If Gupta had not been a wolf, the blow would have killed him. As it was, it just made him angry. He leaped into the back of the shuttle and was about to strike at Kirk when he got control of himself. He realised that he was no longer under the Master’s compulsion.

Gupta released Kirk, spun around, and pulled the pilot out of his chair. Kirk slapped the pilot hard. Gupta was glad that it was the SAS officer giving the blow. If he had slapped the human pilot with his werewolf strength, he might have broken the man’s neck. The pilot did not respond. Gupta decided to give him a mind-blast. He had never done that before either.

The blast worked. The pilot looked at Gupta and shook his head, hard. His eyes were rolling and he looked only half conscious.

“It’s OK, I am myself again,” he said, but his speech was slurred.

The pilot reached up to the controls, without looking out the window, and put in new commands. The shuttle started to move away from the docking position.

“We are going to dock with the lower part of the ship now,” he said to Gupta.

The pilot started to say something else, but he could not. The blast had been too much for him. He passed out.

“Kirk, that was exceptionally clever of you. I was under the power of the Mind-Breakers, as was the pilot, and if not for your action, we might all have been enslaved.”

“Ambassador, when I heard about the alien mind-control attack in our intelligence briefings, I didn’t believe it. But I’m a believer now! What you said on the speaker about thirty-three Master aliens still alive in the wreck—it quite gave me the chills.”

It took the shuttle twenty minutes to move to the new docking station. By time they got there, the drive section of the ship had moved out of sight. Gupta decided that it was safe to move back into the pilot’s seat. Not that he could do much, but he felt safer anyway.

Once docking was complete, Gupta checked to see if an atmosphere awaited them on the other side of the air lock. It did. Once again, he tried the comm system and got nothing.

“Kirk, can you feel your brother anywhere nearby right now?”

“No, I don’t think he is near this docking port.”

Gupta thought about what to do next.
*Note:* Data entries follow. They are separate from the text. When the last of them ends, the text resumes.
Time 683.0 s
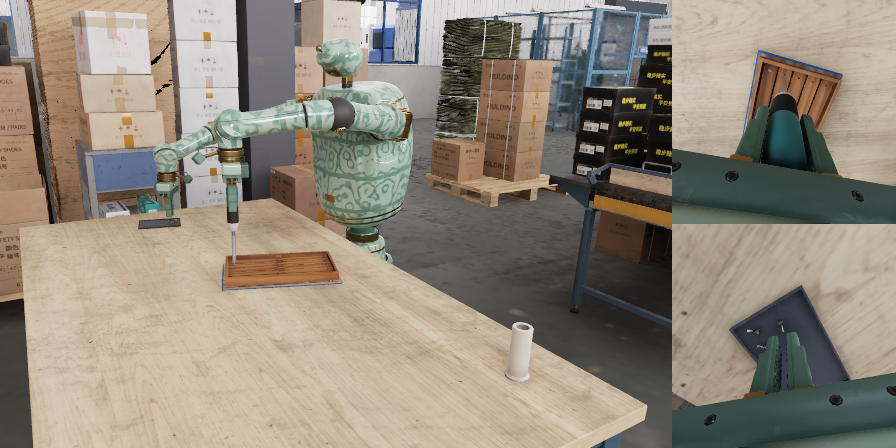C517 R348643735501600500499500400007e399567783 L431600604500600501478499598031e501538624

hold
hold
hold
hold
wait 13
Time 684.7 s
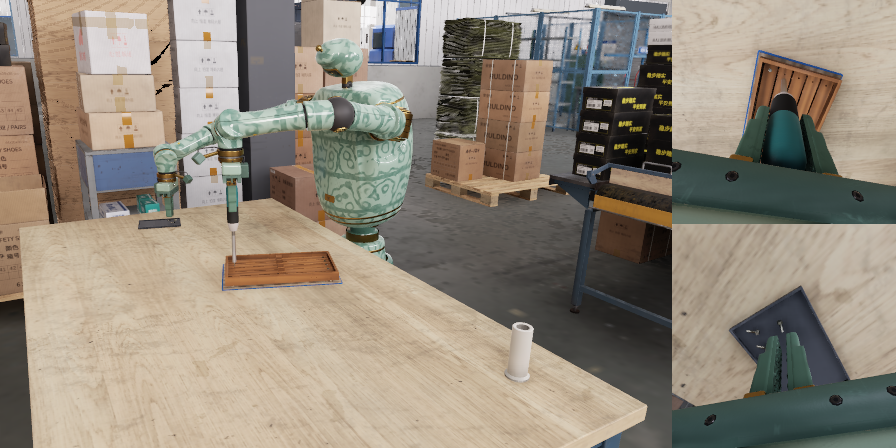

It occurred to him that his pilot should have woken up by now. He checked him, gently, and determined that the man was at least still breathing.

“Kirk, please open the pilot’s eyes and have a look at the pupils. Please check to see that they are equal and react to the light.”

Kirk did that and said the pupils were reactive but not equal.

“This is not good,” said Gupta, through the thought-amplifier.

“Does he have a concussion?”

“I am not sure, but I think he needs a brain scan. He could be bleeding in the brain, which could make the pupil size uneven.”

“Blast, I must have hit him too hard. I don’t see any doctors around here. It’s not like we can call an ambulance.”

“It could be the effect of my mind-blast.”

“You werewolves can do that?”

“Any telepath of sufficient strength can, maybe even you, with training.” Gupta squinted at the unconscious pilot as he considered the problem. “Actually, I think that is a very good idea you had, about needing an ambulance. Come with me, and bring your firearm—we might need it.”

Gupta moved over to the air lock. He checked the other side for atmospheric changes one more time before opening the inner door.

“By the way, once outside this shuttle, you will no longer be able to hear the thought-amplifier relaying my words. We’ll have to hope that your native telepathy is good enough, or rely on hand signals.”

“Yes, sir.”

The SAS officer took a stronger grip on his weapon and prepared to follow the red-furred ambassador onto the enemy vessel.

Gupta entered first through the air lock. Kirk was right behind him with his pistol drawn. Once Gupta cleared the outer door, he saw that he was in a residential section of the ship. It was the area typically used by low-level Supes and high-ranking slaves. He moved through the hallway until he saw a communications display.

Gupta saw that the hallways were neat and some damage had been repaired.